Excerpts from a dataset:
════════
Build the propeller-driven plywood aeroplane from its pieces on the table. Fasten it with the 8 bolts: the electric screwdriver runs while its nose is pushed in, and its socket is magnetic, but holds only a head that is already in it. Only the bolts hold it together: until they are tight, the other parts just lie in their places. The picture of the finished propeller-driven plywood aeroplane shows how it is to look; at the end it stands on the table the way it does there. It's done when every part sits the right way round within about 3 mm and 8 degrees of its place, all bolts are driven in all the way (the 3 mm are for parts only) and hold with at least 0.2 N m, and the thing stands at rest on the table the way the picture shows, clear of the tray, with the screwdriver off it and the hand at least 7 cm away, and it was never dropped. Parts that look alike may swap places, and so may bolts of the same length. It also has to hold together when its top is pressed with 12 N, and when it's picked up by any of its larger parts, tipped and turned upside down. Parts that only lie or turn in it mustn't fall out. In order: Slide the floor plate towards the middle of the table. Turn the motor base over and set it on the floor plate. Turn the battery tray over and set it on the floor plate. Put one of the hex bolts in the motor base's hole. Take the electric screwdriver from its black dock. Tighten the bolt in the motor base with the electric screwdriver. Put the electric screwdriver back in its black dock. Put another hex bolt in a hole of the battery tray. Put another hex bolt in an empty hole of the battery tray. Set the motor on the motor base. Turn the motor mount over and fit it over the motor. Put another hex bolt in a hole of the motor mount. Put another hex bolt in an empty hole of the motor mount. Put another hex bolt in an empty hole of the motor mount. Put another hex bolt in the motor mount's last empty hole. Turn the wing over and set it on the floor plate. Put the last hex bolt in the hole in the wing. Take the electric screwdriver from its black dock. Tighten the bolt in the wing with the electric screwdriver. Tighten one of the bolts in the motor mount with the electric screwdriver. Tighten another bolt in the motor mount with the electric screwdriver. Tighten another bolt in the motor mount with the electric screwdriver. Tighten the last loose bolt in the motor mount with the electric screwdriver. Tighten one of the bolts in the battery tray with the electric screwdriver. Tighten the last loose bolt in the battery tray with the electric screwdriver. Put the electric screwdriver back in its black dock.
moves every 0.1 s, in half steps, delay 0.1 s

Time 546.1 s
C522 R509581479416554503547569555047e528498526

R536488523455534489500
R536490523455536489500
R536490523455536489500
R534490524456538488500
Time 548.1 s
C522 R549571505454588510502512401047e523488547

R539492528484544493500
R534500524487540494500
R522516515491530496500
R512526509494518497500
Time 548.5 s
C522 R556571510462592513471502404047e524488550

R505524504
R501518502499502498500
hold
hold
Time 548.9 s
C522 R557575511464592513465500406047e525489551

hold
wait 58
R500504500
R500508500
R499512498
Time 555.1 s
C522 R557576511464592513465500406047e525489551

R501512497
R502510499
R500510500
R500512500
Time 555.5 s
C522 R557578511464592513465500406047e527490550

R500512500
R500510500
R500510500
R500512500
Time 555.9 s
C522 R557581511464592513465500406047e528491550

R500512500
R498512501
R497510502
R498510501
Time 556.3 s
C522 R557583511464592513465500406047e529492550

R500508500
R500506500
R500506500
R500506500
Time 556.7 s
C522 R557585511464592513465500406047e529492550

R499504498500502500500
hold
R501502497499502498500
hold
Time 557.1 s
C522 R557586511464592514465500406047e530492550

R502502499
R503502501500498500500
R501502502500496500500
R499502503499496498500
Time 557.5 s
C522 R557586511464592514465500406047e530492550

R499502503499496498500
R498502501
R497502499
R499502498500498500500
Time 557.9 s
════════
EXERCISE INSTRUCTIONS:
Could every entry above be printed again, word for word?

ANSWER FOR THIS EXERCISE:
Build the propeller-driven plywood aeroplane from its pieces on the table. Fasten it with the 8 bolts: the electric screwdriver runs while its nose is pushed in, and its socket is magnetic, but holds only a head that is already in it. Only the bolts hold it together: until they are tight, the other parts just lie in their places. The picture of the finished propeller-driven plywood aeroplane shows how it is to look; at the end it stands on the table the way it does there. It's done when every part sits the right way round within about 3 mm and 8 degrees of its place, all bolts are driven in all the way (the 3 mm are for parts only) and hold with at least 0.2 N m, and the thing stands at rest on the table the way the picture shows, clear of the tray, with the screwdriver off it and the hand at least 7 cm away, and it was never dropped. Parts that look alike may swap places, and so may bolts of the same length. It also has to hold together when its top is pressed with 12 N, and when it's picked up by any of its larger parts, tipped and turned upside down. Parts that only lie or turn in it mustn't fall out. In order: Slide the floor plate towards the middle of the table. Turn the motor base over and set it on the floor plate. Turn the battery tray over and set it on the floor plate. Put one of the hex bolts in the motor base's hole. Take the electric screwdriver from its black dock. Tighten the bolt in the motor base with the electric screwdriver. Put the electric screwdriver back in its black dock. Put another hex bolt in a hole of the battery tray. Put another hex bolt in an empty hole of the battery tray. Set the motor on the motor base. Turn the motor mount over and fit it over the motor. Put another hex bolt in a hole of the motor mount. Put another hex bolt in an empty hole of the motor mount. Put another hex bolt in an empty hole of the motor mount. Put another hex bolt in the motor mount's last empty hole. Turn the wing over and set it on the floor plate. Put the last hex bolt in the hole in the wing. Take the electric screwdriver from its black dock. Tighten the bolt in the wing with the electric screwdriver. Tighten one of the bolts in the motor mount with the electric screwdriver. Tighten another bolt in the motor mount with the electric screwdriver. Tighten another bolt in the motor mount with the electric screwdriver. Tighten the last loose bolt in the motor mount with the electric screwdriver. Tighten one of the bolts in the battery tray with the electric screwdriver. Tighten the last loose bolt in the battery tray with the electric screwdriver. Put the electric screwdriver back in its black dock.
moves every 0.1 s, in half steps, delay 0.1 s

Time 546.1 s
C522 R509581479416554503547569555047e528498526

R536488523455534489500
R536490523455536489500
R536490523455536489500
R534490524456538488500
Time 548.1 s
C522 R549571505454588510502512401047e523488547

R539492528484544493500
R534500524487540494500
R522516515491530496500
R512526509494518497500
Time 548.5 s
C522 R556571510462592513471502404047e524488550

R505524504
R501518502499502498500
hold
hold
Time 548.9 s
C522 R557575511464592513465500406047e525489551

hold
wait 58
R500504500
R500508500
R499512498
Time 555.1 s
C522 R557576511464592513465500406047e525489551

R501512497
R502510499
R500510500
R500512500
Time 555.5 s
C522 R557578511464592513465500406047e527490550

R500512500
R500510500
R500510500
R500512500
Time 555.9 s
C522 R557581511464592513465500406047e528491550

R500512500
R498512501
R497510502
R498510501
Time 556.3 s
C522 R557583511464592513465500406047e529492550

R500508500
R500506500
R500506500
R500506500
Time 556.7 s
C522 R557585511464592513465500406047e529492550

R499504498500502500500
hold
R501502497499502498500
hold
Time 557.1 s
C522 R557586511464592514465500406047e530492550

R502502499
R503502501500498500500
R501502502500496500500
R499502503499496498500
Time 557.5 s
C522 R557586511464592514465500406047e530492550

R499502503499496498500
R498502501
R497502499
R499502498500498500500
Time 557.9 s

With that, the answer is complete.